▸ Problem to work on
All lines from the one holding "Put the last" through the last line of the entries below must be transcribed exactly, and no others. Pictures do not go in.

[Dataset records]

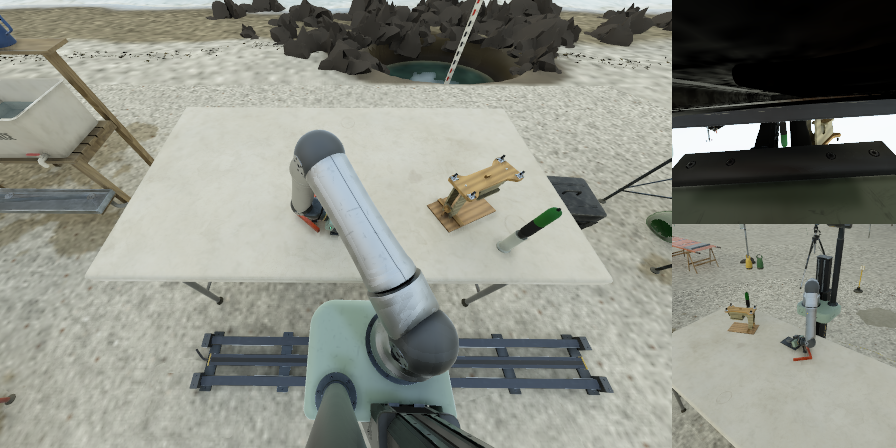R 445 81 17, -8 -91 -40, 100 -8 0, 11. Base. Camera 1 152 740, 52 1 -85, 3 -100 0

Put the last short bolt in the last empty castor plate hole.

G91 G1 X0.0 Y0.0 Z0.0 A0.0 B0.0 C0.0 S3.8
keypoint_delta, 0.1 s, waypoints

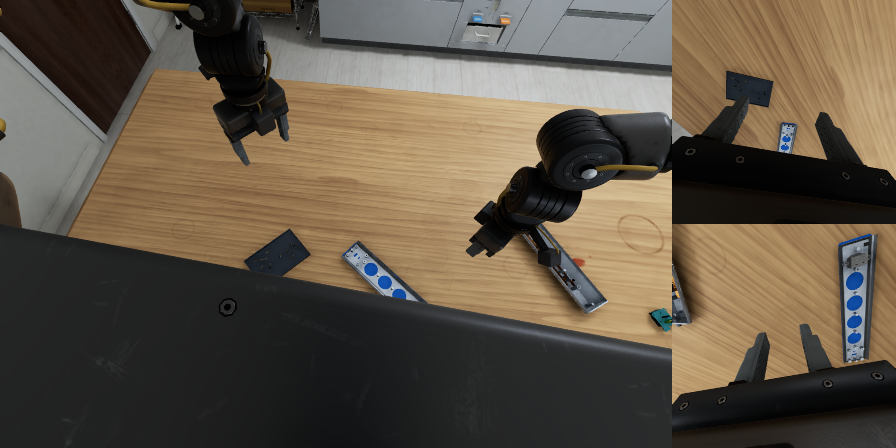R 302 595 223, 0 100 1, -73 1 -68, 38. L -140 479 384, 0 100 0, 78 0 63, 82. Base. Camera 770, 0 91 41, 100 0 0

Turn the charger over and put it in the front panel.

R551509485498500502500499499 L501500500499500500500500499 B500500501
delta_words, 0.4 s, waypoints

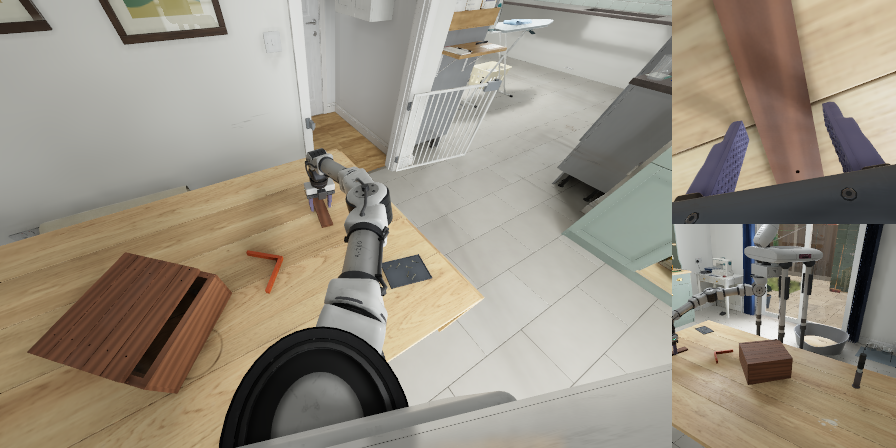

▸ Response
Put the last short bolt in the last empty castor plate hole.

G91 G1 X0.0 Y0.0 Z0.0 A0.0 B0.0 C0.0 S3.8
keypoint_delta, 0.1 s, waypoints

R 302 595 223, 0 100 1, -73 1 -68, 38. L -140 479 384, 0 100 0, 78 0 63, 82. Base. Camera 770, 0 91 41, 100 0 0

Turn the charger over and put it in the front panel.

R551509485498500502500499499 L501500500499500500500500499 B500500501
delta_words, 0.4 s, waypoints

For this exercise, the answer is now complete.